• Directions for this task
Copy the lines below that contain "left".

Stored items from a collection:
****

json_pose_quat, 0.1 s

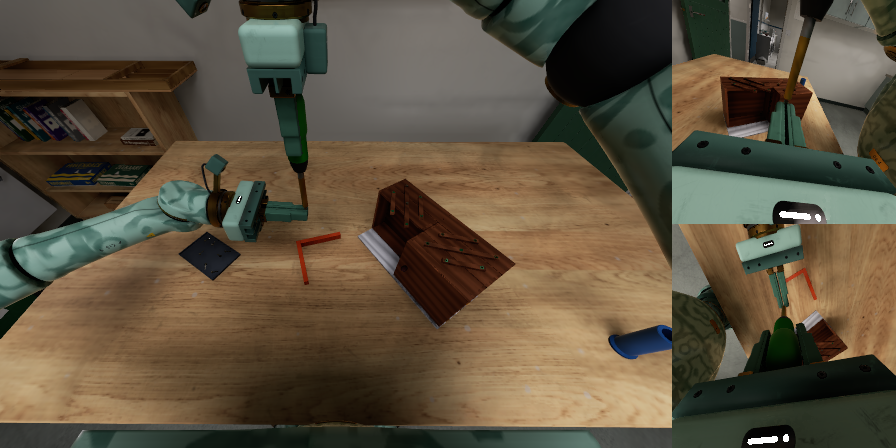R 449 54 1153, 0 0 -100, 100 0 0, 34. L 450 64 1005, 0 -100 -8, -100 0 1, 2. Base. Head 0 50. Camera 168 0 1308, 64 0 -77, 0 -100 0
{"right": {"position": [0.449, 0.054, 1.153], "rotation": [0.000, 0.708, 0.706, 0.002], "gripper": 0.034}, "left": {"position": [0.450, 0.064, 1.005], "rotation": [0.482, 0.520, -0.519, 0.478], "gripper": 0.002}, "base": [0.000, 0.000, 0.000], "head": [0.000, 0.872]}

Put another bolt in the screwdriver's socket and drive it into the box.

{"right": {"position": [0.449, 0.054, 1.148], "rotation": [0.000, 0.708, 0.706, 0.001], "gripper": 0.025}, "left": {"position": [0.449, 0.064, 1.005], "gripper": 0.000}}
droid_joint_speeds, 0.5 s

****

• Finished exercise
{"right": {"position": [0.449, 0.054, 1.153], "rotation": [0.000, 0.708, 0.706, 0.002], "gripper": 0.034}, "left": {"position": [0.450, 0.064, 1.005], "rotation": [0.482, 0.520, -0.519, 0.478], "gripper": 0.002}, "base": [0.000, 0.000, 0.000], "head": [0.000, 0.872]}
{"right": {"position": [0.449, 0.054, 1.148], "rotation": [0.000, 0.708, 0.706, 0.001], "gripper": 0.025}, "left": {"position": [0.449, 0.064, 1.005], "gripper": 0.000}}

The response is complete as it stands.